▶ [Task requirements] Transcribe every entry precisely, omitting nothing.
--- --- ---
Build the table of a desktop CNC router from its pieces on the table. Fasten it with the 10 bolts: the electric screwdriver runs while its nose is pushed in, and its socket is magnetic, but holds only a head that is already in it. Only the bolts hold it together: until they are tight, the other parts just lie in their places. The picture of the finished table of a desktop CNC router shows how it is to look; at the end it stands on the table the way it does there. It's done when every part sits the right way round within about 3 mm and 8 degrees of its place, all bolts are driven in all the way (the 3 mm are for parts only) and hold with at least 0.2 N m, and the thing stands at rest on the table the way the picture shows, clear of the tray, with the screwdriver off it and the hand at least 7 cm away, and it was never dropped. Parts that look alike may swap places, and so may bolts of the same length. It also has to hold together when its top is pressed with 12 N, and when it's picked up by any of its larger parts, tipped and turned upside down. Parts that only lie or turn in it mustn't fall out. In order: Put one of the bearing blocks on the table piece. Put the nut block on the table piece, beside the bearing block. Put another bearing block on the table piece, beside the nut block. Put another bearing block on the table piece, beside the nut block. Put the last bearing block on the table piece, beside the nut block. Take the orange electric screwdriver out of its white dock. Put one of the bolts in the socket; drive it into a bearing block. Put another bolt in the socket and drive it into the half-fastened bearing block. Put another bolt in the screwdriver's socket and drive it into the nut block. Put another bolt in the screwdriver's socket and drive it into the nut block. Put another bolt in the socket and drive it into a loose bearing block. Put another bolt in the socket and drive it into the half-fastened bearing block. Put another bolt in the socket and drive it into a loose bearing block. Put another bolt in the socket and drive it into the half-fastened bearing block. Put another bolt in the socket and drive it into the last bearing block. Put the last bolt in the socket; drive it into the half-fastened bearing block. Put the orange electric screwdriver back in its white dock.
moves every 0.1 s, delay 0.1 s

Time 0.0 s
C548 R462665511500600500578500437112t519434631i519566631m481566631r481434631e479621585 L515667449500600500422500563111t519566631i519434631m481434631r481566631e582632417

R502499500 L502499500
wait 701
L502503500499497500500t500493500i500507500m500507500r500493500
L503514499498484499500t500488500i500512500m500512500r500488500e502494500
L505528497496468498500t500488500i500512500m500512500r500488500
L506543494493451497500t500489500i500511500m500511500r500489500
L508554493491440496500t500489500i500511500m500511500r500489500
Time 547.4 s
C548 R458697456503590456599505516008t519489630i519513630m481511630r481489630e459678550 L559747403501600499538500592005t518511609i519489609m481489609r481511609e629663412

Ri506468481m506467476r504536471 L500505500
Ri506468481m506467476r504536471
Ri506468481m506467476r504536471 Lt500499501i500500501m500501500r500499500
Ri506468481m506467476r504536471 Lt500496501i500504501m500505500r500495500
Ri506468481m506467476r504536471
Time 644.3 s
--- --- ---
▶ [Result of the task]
Build the table of a desktop CNC router from its pieces on the table. Fasten it with the 10 bolts: the electric screwdriver runs while its nose is pushed in, and its socket is magnetic, but holds only a head that is already in it. Only the bolts hold it together: until they are tight, the other parts just lie in their places. The picture of the finished table of a desktop CNC router shows how it is to look; at the end it stands on the table the way it does there. It's done when every part sits the right way round within about 3 mm and 8 degrees of its place, all bolts are driven in all the way (the 3 mm are for parts only) and hold with at least 0.2 N m, and the thing stands at rest on the table the way the picture shows, clear of the tray, with the screwdriver off it and the hand at least 7 cm away, and it was never dropped. Parts that look alike may swap places, and so may bolts of the same length. It also has to hold together when its top is pressed with 12 N, and when it's picked up by any of its larger parts, tipped and turned upside down. Parts that only lie or turn in it mustn't fall out. In order: Put one of the bearing blocks on the table piece. Put the nut block on the table piece, beside the bearing block. Put another bearing block on the table piece, beside the nut block. Put another bearing block on the table piece, beside the nut block. Put the last bearing block on the table piece, beside the nut block. Take the orange electric screwdriver out of its white dock. Put one of the bolts in the socket; drive it into a bearing block. Put another bolt in the socket and drive it into the half-fastened bearing block. Put another bolt in the screwdriver's socket and drive it into the nut block. Put another bolt in the screwdriver's socket and drive it into the nut block. Put another bolt in the socket and drive it into a loose bearing block. Put another bolt in the socket and drive it into the half-fastened bearing block. Put another bolt in the socket and drive it into a loose bearing block. Put another bolt in the socket and drive it into the half-fastened bearing block. Put another bolt in the socket and drive it into the last bearing block. Put the last bolt in the socket; drive it into the half-fastened bearing block. Put the orange electric screwdriver back in its white dock.
moves every 0.1 s, delay 0.1 s

Time 0.0 s
C548 R462665511500600500578500437112t519434631i519566631m481566631r481434631e479621585 L515667449500600500422500563111t519566631i519434631m481434631r481566631e582632417

R502499500 L502499500
wait 701
L502503500499497500500t500493500i500507500m500507500r500493500
L503514499498484499500t500488500i500512500m500512500r500488500e502494500
L505528497496468498500t500488500i500512500m500512500r500488500
L506543494493451497500t500489500i500511500m500511500r500489500
L508554493491440496500t500489500i500511500m500511500r500489500
Time 547.4 s
C548 R458697456503590456599505516008t519489630i519513630m481511630r481489630e459678550 L559747403501600499538500592005t518511609i519489609m481489609r481511609e629663412

Ri506468481m506467476r504536471 L500505500
Ri506468481m506467476r504536471
Ri506468481m506467476r504536471 Lt500499501i500500501m500501500r500499500
Ri506468481m506467476r504536471 Lt500496501i500504501m500505500r500495500
Ri506468481m506467476r504536471
Time 644.3 s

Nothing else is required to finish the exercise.